Per GRATITUDINE, perché riconoscere quello che ci viene dato e che abbiamo intorno è un esercizio non scontato, che innesca una dimensione di costante apertura verso il mondo in generale e verso le relazioni che instauriamo. Un sentimento in stretta connessione con la generosità, che ci rende anche parzialmente vulnerabili. Stare fuori vuol dire incontrare costantemente i nostri limiti, non conoscere e non sapere tante cose e doverlo ammettere anche di fronte ad altri.

Per DESIDERIO dunque, di rimanere in una condizione di stimolo e di curiosità, e restare in ricerca e imparare sempre qualcosa di nuovo su noi stessi, sul nostro modo di stare da soli o con gli altri. Non possiamo fare a meno di uscire e di entrare in contatto con ciò che ci circonda.

E per MERAVIGLIA allora. Per rispetto verso qualcosa di grande, misterioso e imperscrutabile, che sta fuori, mi circonda, mi accoglie e a volte perfino mi riflette. E mi impone di porre attenzione alla cura, non pensandola ma agendola, incarnandola. La capacità di meravigliarsi è una competenza e come tale va allenata. Se la trascuriamo perdiamo anche tante possibilità di guarirci, di decomprimere, di stare e far stare bene.

B alyssum montanum fiori gialli muretti a secco

Ma anche per ESERCIZIO. Stare in natura ci costringe a prendere con il corpo posture diverse da quelle a cui siamo abituati. E quelle posture diventano presto anche posture mentali che spostano il baricentro e il senso stesso dell’essere centro.

Per COMFORT. Perché introdurre nuovi orizzonti ambientali allarga i nostri confini mentali, abbassa le presunzioni e aumenta l’allerta alla scoperta, rendendo sempre più ampia quella zona fisica, emotiva e cognitiva in cui ci sentiamo a nostro agio.
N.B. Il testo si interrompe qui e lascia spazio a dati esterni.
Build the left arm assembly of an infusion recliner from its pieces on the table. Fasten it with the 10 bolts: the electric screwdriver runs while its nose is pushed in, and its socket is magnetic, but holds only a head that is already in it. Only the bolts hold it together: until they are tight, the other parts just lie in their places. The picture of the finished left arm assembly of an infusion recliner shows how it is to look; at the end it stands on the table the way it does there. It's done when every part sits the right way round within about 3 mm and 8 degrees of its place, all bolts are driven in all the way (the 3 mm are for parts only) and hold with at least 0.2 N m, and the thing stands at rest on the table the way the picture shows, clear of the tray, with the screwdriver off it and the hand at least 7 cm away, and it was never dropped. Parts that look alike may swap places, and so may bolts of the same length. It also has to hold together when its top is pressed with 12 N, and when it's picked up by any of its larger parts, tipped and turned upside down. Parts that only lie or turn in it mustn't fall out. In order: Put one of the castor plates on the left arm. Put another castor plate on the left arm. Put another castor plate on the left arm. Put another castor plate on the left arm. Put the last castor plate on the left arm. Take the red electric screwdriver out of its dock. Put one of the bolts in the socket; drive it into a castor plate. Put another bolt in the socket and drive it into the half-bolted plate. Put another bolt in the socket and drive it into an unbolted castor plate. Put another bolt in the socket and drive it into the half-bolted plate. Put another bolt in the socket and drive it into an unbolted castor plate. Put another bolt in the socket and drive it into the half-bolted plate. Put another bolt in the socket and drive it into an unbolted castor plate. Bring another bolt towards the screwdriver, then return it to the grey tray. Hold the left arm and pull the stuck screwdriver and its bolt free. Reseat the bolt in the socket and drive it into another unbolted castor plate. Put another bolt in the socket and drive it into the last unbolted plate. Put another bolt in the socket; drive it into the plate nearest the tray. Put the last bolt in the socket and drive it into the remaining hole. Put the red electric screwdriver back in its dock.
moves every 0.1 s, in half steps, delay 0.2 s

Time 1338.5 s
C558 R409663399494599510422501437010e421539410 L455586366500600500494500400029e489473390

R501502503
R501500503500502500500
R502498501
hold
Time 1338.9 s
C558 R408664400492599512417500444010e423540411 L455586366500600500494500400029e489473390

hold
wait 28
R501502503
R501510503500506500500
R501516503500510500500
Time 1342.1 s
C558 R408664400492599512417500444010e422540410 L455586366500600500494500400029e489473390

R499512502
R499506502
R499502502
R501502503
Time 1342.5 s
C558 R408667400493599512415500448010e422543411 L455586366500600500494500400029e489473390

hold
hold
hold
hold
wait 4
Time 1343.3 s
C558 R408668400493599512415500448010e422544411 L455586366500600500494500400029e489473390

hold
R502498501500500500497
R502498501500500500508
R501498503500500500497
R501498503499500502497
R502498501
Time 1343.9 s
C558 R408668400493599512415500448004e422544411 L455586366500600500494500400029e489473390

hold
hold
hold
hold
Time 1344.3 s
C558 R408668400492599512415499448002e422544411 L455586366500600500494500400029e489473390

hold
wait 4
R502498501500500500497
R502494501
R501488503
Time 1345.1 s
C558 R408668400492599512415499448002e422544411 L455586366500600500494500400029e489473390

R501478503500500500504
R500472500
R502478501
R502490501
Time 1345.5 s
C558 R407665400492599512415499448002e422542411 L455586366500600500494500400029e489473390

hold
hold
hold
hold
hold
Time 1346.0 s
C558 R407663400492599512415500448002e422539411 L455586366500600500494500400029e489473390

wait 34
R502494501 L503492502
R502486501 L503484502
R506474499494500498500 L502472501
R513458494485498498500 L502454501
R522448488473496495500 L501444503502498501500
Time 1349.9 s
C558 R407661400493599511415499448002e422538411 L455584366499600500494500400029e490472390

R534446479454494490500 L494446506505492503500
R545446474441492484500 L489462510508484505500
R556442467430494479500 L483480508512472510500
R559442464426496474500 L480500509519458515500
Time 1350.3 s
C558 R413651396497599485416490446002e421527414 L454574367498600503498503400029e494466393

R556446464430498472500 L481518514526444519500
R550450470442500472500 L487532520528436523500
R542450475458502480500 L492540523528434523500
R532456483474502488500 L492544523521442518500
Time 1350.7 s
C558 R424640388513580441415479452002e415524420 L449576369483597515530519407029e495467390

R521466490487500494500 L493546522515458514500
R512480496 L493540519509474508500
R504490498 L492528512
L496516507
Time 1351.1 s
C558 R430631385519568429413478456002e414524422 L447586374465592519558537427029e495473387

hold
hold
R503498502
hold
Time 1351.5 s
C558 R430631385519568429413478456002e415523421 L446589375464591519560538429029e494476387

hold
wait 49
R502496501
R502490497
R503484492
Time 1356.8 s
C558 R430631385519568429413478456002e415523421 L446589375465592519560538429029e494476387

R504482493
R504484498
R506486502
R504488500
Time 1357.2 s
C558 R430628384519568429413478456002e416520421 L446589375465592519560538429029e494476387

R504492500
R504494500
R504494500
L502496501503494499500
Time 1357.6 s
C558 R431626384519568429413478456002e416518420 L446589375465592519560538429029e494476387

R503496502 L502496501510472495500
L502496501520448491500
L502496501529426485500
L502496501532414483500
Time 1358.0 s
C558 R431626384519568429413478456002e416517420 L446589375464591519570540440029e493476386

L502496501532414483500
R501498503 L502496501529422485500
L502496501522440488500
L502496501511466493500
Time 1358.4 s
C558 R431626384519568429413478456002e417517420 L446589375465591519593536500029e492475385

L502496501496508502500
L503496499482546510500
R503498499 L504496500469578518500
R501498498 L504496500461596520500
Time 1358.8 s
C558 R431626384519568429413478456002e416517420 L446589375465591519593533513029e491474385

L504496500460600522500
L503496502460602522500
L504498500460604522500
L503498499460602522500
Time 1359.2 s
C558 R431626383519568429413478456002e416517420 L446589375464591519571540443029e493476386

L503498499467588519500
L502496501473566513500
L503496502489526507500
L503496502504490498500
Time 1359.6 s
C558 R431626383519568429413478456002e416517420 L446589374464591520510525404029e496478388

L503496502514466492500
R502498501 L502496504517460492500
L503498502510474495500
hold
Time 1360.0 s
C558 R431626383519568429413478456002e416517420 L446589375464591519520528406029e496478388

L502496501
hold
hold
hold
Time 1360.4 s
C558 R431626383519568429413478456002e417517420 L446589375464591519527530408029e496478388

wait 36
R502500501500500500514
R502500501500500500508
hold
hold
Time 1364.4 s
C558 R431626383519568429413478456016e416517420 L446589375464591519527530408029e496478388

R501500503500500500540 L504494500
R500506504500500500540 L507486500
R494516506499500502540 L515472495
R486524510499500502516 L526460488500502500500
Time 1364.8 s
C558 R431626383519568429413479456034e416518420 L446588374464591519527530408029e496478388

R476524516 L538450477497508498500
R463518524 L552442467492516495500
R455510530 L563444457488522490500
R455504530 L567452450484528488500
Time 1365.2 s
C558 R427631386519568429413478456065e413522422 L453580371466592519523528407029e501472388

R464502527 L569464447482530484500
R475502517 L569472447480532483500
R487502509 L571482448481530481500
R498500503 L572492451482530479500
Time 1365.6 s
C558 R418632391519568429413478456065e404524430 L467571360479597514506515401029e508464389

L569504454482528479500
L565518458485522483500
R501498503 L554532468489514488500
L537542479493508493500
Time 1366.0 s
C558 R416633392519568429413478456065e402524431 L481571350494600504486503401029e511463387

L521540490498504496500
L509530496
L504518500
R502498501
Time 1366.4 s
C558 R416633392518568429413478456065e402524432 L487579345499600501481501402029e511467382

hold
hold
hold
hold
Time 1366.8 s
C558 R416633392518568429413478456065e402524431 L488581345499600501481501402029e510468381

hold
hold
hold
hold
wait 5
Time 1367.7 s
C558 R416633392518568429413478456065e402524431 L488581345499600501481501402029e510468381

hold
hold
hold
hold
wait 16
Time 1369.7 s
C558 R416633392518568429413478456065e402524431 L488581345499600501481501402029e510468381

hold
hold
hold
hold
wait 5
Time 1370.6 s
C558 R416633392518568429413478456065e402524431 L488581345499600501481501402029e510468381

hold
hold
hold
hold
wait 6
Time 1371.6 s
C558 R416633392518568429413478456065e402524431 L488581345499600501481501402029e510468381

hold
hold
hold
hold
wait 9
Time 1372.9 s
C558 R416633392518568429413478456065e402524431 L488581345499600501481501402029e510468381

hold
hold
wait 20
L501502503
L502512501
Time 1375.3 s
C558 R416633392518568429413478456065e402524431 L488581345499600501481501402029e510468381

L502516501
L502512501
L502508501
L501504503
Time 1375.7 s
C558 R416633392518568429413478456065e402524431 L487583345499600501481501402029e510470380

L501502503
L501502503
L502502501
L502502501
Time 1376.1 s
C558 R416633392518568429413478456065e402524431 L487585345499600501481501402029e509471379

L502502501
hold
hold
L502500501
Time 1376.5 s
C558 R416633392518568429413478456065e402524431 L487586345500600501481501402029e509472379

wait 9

E poi per DIVERTIMENTO, parola che porta in sé una radice preziosa, quella della deviazione, della divergenza, del volgersi altrove. Quella che ci concede di non trovarci subito in una condizione estremamente performante, ma che attraverso il gioco sovverte momentaneamente ruoli e certezze e diventa una delle principali risposte formative, che conduce per mano oltre gli schemi noti e in condizione di sicurezza insegna le prospettive del cambiamento, portandoci oltre la rassicurante ricomposizione delle abitudini.

E infine per SFACCIATAGGINE. Perché possiamo riabituarci alla gioia senza misura, alle risate senza controllo, alla bellezza del sudore e della pioggia, alle emozioni che scaturiscono nel presente di un attimo senza preavviso, ma restano poi come patrimonio anima-le del tempo futuro.